Signaling pathways activated by G proteins

G proteins receive input from their associated receptors, after which they activate one of the cell's signaling pathways.

Effect on the synthesis of cyclic AMP

Cyclic AMP (cAMP) is a common second messenger that controls many processes in eukaryotic cells. cAMP is synthesized with ATP by the large transmembrane enzyme adenylate cyclase and degraded by cAMP phosphodiesterase. Many signaling molecules influence the cell by increasing or decreasing the concentration of cAMP through activation or inhibition of adenylate cyclase. cAMP performs its function as a second messenger by activating cAMP-dependent protein kinase (protein kinase A, PKA), which in turn phosphorylates many proteins in the cell at serine and threonine residues, activating or deactivating them.

There are two types of G proteins that influence active adenylate cyclases: G s (eng. Stimulating)- stimulating, activating it and increases the concentration of cAMP and G i (eng. Inhibitory)- inhibitory, suppressing adenylate cyclase, but also acts by direct action on ion channels. Examples of reactions triggered by a G s dependent increase in cAMP concentration are:

• Synthesis and secretion of thyroid hormones by the thyroid gland under the influence of thyroid-stimulating hormone;
• Secretion of cortisol by the adrenal cortex under the influence of adrenocroticotropic hormone;
• The breakdown of glycogen in muscles under the influence of adrenaline;
• The breakdown of glycogen in the liver under the influence of glucagon;
• An increase in the frequency and strength of heart contractions under the influence of adrenaline;
• Reabsorption of water in the kidneys under the influence of parathyroid hormone;
• The breakdown of triglycerides in adipose tissue under the influence of one of the daily hormones: adrenaline, ACTH, glucagon, thyroid-stimulating hormone.

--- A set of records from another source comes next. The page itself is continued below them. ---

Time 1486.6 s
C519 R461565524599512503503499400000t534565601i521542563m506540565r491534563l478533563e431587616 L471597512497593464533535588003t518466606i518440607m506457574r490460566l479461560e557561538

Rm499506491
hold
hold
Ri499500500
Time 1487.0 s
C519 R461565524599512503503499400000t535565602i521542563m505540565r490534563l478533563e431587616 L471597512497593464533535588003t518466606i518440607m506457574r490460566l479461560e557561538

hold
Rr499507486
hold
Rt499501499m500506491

Bacterial toxins affecting the activity of G s and G i proteins

G-proteins, which influence cAMP-dependent cellular signaling, are targets of bacterial toxins:

• Cholera toxin is an enzyme that catalyzes the transfer of ADP-ribose from NAD+ (ADP-ribosylation) to the α-subunits of the G s protein. As a result, it loses the ability to hydrolyze the bound GTP molecule and enters a state of permanent activation. This in turn leads to a long-term increase in the concentration of cAMP in the cells of the wall of the large intestine, due to which a large amount of water and Cl - ions begin to be released into its lumen. This is how diarrhea occurs and is a characteristic sign of cholera.
• Pertussis toxin carries out APD-ribosylation of the α-subunit of the G i protein, due to which it cannot interact with the corresponding receptor and turn on.

These two toxins are used in biological studies to determine which cellular response is mediated by the G s - or G i -protein.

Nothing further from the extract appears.